Sunday, August 19, 2007

Suffering from Racial Paranoia

Somewhere in this blog I've discussed racial hypochondria, the term I came up with for the feeling when you are being "oversensitive" about race, it's a bit different from paranoia, because with hypochondria, oftentimes these are people who have suffered from illnesses in the past and are therefore over-sensitive to issues related to their health. Similarly, with racial hyponchondria, these are people who have experienced racism or race related incidents that means that they are looking for similar experiences to happen to them.

However, what I experienced yesterday was a clear case of racial paranoia and not hypochondria, because there was really no basis in reality for my feelings, other than my own hyper-awareness to issues of race.

Yesterday my boyfriend and I went to a new French restaurant. We had about a 10-15 minute wait and so we went to the bar to get a drink. The bartender (who turns out to also be the co-owner of the restaurant) was busy engaged in talking to another couple at the bar and seemed to not recognize that we were interested in ordering drinks. Admittedly bad service, but for some reason, as we kept getting ignored (and after about 10 minutes had passed) I looked around the restaurant (it's a small place, about 50 diners) and realized I was the only visible non-white person in the whole place. And so then, I started to think, "is this because I'm Asian?"

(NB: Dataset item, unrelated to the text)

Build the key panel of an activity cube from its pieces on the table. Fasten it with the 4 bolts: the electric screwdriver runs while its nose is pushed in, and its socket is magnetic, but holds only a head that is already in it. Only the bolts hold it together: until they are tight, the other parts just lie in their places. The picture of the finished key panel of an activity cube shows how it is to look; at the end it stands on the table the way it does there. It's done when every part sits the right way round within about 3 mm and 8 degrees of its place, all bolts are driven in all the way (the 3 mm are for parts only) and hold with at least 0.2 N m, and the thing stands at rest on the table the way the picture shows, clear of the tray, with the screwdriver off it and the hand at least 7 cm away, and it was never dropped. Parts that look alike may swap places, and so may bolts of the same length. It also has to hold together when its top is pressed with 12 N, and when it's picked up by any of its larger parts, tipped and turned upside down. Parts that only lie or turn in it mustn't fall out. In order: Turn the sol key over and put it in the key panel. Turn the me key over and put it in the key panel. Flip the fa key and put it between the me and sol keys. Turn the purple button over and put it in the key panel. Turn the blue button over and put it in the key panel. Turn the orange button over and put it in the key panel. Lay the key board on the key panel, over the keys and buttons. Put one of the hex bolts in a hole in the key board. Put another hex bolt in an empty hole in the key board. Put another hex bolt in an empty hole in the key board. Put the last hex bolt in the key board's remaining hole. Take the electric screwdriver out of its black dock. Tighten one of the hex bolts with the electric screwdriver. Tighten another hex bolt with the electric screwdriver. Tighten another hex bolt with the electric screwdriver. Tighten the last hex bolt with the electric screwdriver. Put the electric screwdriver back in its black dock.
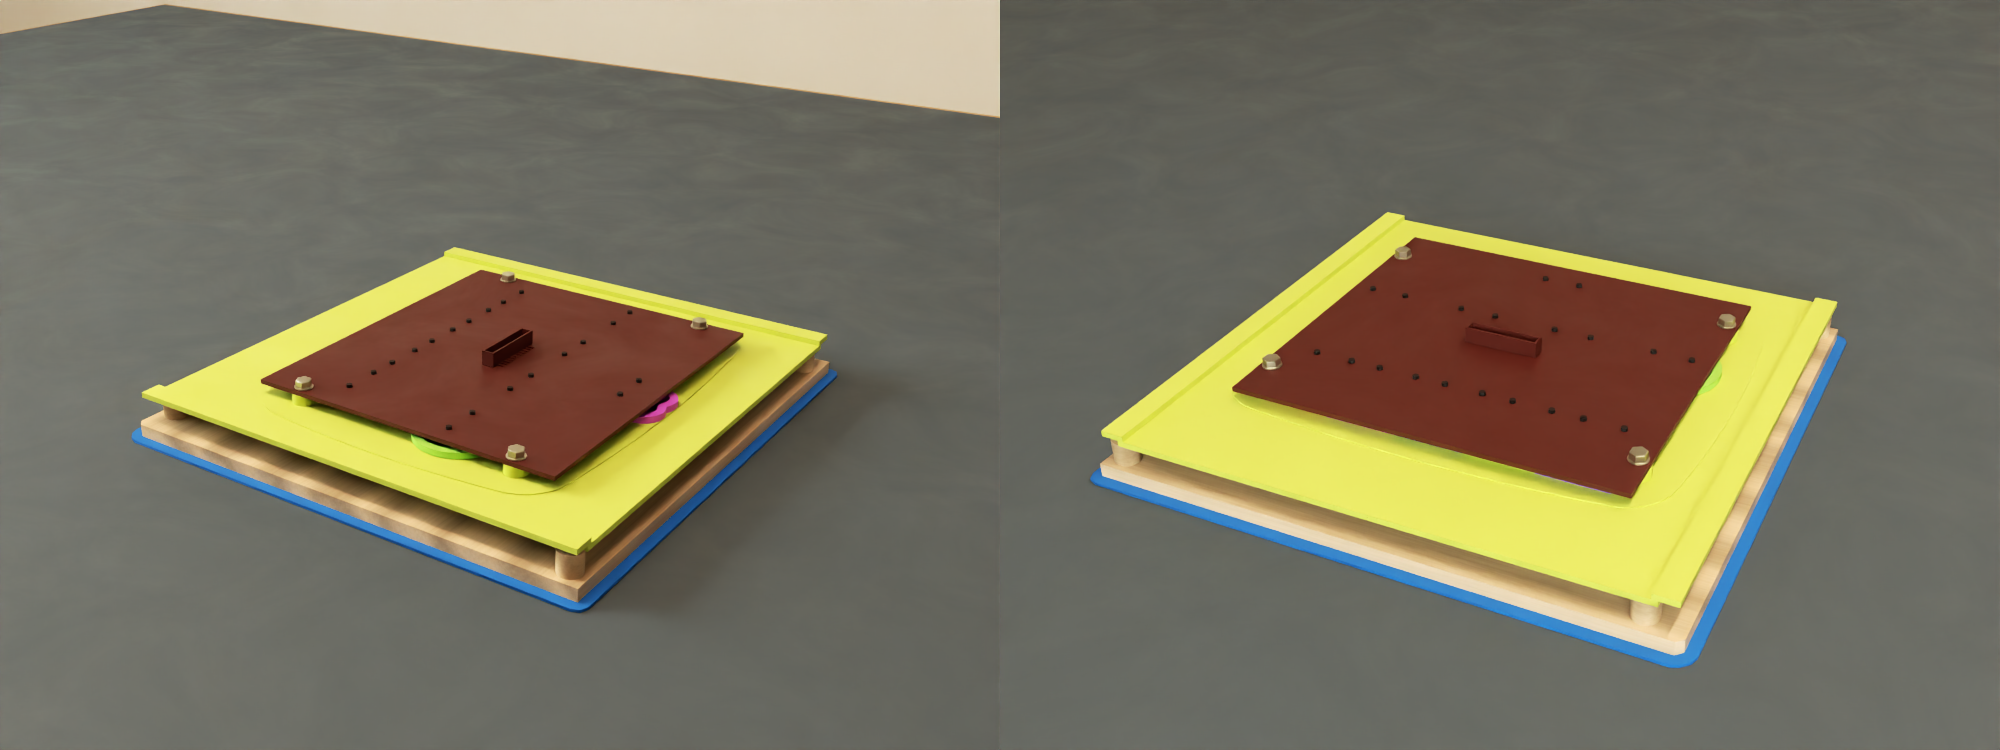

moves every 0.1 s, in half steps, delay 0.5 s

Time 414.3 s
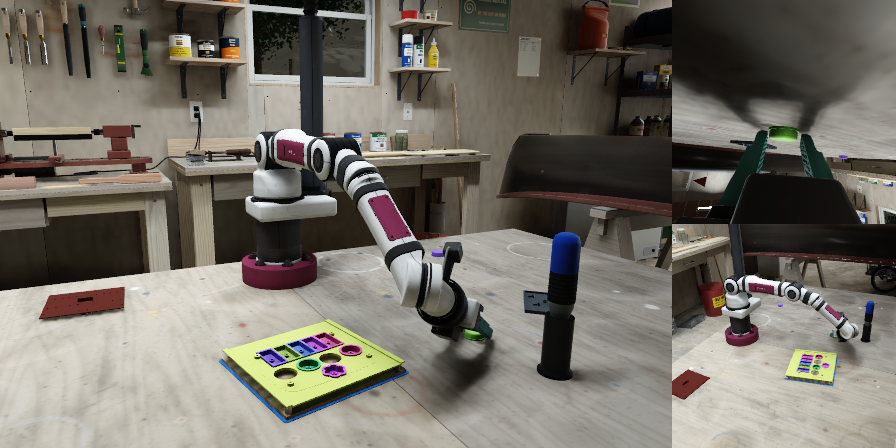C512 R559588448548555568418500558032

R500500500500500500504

Anyway, we eventually got our drinks, eventually (30 minutes later) got seated, and eventually received poor service from our waiter (who had to be asked to bring bread to the table and reminded to refill our water glasses). Overall I wasn't impressed with our meal or the service, but the truth is, although I continued to be the only non-white visible person in the restaurant, I believe the problems were inherent with the restaurant and not with the reaction to me because I was Asian and not white. And yet, that feeling persisted. I knew it was irrational, but I couldn't help *feeling* that my discomfort was linked to this racial difference.

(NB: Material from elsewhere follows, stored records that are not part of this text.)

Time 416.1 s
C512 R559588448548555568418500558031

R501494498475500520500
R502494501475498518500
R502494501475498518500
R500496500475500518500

And then today, as I was relating this to a friend, I realized that my feelings probably had a lot to do with the comparison between being, recently, in Toronto and California--places in which racial diversity is rampant and, in particular, Asian Americans (Canadians) are a visible and sizable presence. It just so happened that I was with my friend at an Urgent Care clinic (no worries--it was just a sprained ankle for her) and the doctor that she saw was South Asian (Indian to be precise) and so there we were, three Asian American women in a Southern state. And I felt right at home at that moment.

2 comments:

JoAnna said...

I completely understand this racial paranoia and must admit to experiencing it several times since I've moved to the south...particularly the first few months. In the past year, I've learned that general race relations in the south has been and continues to be very much a black-white conversation, with little attention to people in-between.

Not that this is a good thing...but I've come to realize that my racial identity as an Asian American is often only preoccupying my own mind and not those of the strangers surrounding me. I am also no longer shaken to the core of my being when I'm the only person of color or Asian American in the room. But don't get me wrong, I still and always will notice if there's another Asian/Asian American within a 2 mile radius of myself.

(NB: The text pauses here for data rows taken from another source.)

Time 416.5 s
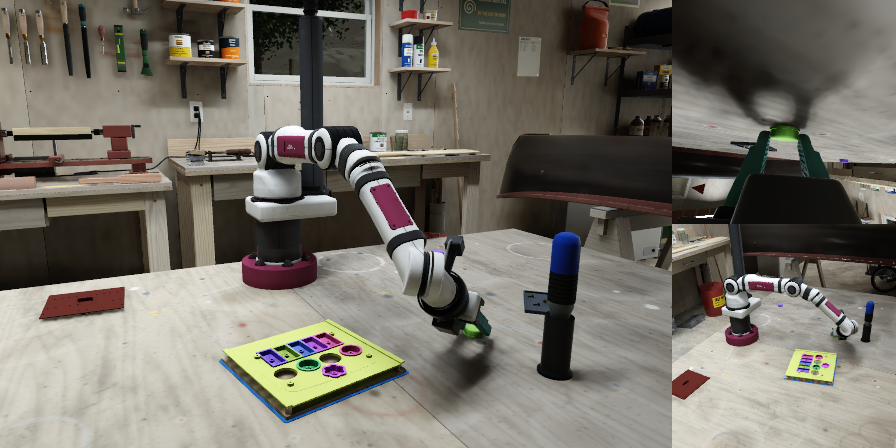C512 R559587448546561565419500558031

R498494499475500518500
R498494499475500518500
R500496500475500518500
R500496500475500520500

So is this a positive or negative situation? Is it good or bad that I have acclaimated to the lack of racial diversity in the area I currently live in?

On the other hand, when I lived in a more heterogenous community, I did not think of daily/personal inter-racial issues as much as I do now...

Jennifer said...

It is true, JoAnna, that your racial consciousness gets a real work out when you are away from California or other diverse/cosmopolitan places. When I moved from the Bay Area to Santa Barbara I was struck by how few AsAm people there were, and it was at UCSB that I found an interest in race and Asian American studies. And then while living in Boston, I was once again struck by how few Asian Americans there seemed to be (compared to California if not Santa Barbara) and again, I felt an even stronger urge to identify as Asian American and to pursue this as a field of study. And as I have moved from environments of increaingly fewer Asian American communities (at least ones with an established critical mass and political/activist history) I once again find myself hanging on to this tag as a banner of pride, as a badge of defiance, as a necessary cloth because I don't want to just be forgotten in the racial conversation of black-white Southern politics (which has opened up to a third space of Latino contemporary issues, but again, Asian Americans don't really seem to make it on the radar in the South unless we are seen as recent immigrants and entrepeurs).